CPU Security Flaws MELTDOWN and SPECTRE

Read the whole article and supporting benchmarks which show slight degradation for both Intel and AMD. The lag is felt on both Intel or AMD cpu's.

Their conclusion for both Intel and AMD processors was:
What lag? As far as i can see, they dont ever say the have lag. Disk performance with the new sec patches is a well benchmarked thing. AMD doesn't see the same performance loss as intel does and intel only seems to loose performance as you increase queue depth which in a desktop PC is going to be an extremely uncommon situation.
 
Why is it that switching between kernel and user mode has such a heavy performance impact anyway?

Because of Meltdown mitigations. Kernel space now has to be mapped on a syscall, and unmapped upon return from said call. Earlier kernel space was always mapped along with user space.

However Meltdown is only a problem on shared kernel machines. These new exploits can also access data in different VMs (and the Hypervisor). That's bad.

Cheers
 
Disk performance with the new sec patches is a well benchmarked thing. AMD doesn't see the same performance loss as intel does and intel only seems to loose performance as you increase queue depth which in a desktop PC is going to be an extremely uncommon situation.

The Meltdown mitigation patches add a cost to every syscall. The more syscalls, the bigger the cost. With normal file operations the number of syscalls is so low it doesn't make much of a difference. Only when you do mass file (or network) operations, like a unix find or du do you see a significant cost. I benchmarked a du -s * on my projects folder before and after Meltdown patches where applied in Ubuntu and saw a 25% increase in execution time. Crowdstrike's cloud based firewall solution saw a 45% increase in processor load when the Meltdown patches where applied.

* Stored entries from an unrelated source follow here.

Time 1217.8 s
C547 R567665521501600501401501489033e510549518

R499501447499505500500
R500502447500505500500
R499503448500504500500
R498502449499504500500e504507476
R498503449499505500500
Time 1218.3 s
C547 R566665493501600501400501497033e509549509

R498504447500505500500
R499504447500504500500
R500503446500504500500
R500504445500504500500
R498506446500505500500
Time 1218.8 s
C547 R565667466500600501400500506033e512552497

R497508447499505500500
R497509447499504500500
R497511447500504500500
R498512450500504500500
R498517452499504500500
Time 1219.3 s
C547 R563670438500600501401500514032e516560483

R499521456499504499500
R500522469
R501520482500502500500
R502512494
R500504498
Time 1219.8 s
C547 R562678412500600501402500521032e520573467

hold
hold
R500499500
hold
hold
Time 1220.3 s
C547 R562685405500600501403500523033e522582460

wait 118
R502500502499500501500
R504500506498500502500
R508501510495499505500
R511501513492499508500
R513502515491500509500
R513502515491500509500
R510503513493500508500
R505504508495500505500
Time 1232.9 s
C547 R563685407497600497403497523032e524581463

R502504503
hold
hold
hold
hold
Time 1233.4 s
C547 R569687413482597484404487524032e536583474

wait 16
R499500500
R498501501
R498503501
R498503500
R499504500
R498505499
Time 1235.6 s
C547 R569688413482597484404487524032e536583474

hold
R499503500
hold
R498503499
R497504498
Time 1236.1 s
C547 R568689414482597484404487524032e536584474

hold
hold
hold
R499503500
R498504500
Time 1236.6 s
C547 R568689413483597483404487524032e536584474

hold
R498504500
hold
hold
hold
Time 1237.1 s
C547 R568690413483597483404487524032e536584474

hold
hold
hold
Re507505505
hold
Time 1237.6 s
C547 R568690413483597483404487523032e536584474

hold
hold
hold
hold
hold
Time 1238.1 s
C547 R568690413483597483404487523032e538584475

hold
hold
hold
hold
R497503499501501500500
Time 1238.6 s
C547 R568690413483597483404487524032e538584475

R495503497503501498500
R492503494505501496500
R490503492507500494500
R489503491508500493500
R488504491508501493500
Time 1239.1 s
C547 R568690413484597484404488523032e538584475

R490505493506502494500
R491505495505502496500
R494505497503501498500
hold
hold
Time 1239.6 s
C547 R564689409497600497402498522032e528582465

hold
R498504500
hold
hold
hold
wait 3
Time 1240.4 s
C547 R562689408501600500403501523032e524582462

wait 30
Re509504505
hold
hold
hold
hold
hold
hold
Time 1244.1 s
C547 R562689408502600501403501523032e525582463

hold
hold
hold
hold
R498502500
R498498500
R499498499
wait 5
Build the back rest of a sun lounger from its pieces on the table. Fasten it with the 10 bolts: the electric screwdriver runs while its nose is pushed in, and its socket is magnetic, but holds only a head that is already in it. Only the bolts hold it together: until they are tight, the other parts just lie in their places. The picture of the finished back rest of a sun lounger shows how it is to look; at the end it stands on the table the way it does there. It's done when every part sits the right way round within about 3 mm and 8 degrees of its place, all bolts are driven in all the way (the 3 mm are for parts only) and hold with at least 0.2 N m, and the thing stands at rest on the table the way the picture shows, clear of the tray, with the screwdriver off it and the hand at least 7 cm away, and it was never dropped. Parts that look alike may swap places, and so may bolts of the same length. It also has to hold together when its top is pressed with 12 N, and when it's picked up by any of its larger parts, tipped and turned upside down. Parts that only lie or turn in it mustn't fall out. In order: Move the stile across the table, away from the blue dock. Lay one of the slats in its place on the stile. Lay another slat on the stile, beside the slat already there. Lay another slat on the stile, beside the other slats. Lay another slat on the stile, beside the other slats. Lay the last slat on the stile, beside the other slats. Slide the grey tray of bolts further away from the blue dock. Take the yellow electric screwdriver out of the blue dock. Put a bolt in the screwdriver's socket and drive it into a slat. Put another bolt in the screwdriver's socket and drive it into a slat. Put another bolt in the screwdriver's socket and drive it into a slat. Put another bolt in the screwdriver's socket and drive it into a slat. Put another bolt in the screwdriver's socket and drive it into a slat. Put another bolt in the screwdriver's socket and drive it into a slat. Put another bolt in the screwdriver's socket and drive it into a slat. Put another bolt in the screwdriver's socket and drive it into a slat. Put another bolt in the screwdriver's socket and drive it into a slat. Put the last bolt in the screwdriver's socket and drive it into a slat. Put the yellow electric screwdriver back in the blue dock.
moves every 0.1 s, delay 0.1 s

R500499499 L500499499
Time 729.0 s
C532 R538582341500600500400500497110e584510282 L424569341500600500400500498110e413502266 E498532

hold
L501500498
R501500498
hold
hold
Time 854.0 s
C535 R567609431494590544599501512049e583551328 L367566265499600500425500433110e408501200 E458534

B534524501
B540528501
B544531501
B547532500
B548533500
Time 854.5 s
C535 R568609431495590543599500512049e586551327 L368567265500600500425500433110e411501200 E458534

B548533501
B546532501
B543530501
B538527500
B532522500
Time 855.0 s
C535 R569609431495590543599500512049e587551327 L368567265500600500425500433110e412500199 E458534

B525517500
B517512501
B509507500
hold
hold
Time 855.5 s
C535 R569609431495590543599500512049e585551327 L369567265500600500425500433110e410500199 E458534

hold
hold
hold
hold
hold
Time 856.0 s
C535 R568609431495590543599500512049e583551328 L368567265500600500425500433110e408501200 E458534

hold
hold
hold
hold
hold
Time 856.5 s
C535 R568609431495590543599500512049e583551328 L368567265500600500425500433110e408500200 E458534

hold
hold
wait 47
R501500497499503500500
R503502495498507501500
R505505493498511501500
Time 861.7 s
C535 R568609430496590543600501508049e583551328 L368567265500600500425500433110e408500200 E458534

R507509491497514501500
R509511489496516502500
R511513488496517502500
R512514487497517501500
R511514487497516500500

The recent HPET debacle at Anandtech is also caused by Meltdown mitigations. HPET allows for fairly high resolution timing measurements using either counters or interrupts. The counters are memory mapped but privileged so you can only read them through a syscall. The interrupts also pay the syscall tax. The higher the resolution the higher the cost.

Cheers
 
The difference being is that the Meltdown patches aren't applied to AMD CPUs.
 
Maybe unprivilege the timers then? Like, how could you rely on a timer result that's been heavily taxed anyway...?
 
HPET isn't supposed to be some nearly cycle accurate counter/timer. Better than PIT, yes.
There's a reason newer windows version don't use it by default (on new enough cpus at least). Timestamp counter (TSC) is what you typically use nowadays, and that is readable by userspace. But note old cpus (before Core2 or so) didn't have TSCs which were really usable for "serious" timing - nowadays they run at constant frequency (not whatever happens to be the current boost frequency...), aren't stopped in higher C-States, and are synchronized across all cores.
That said, some of the games anandtech was using showed a really massive difference with HPET. They must have queried time A LOT - probably more than they should, I suppose noone really cared since developers all were getting TSC used so it was cheap enough to not really be noticeable...
 
HPET isn't supposed to be some nearly cycle accurate counter/timer.
I didn't intend to imply that.

It's just that the performance impact we see with HPET on Intel CPUs are caused by the Meltdown mitigations. What should just be a syscall to escalate privilege levels and a read memory location is now a memory serializing event.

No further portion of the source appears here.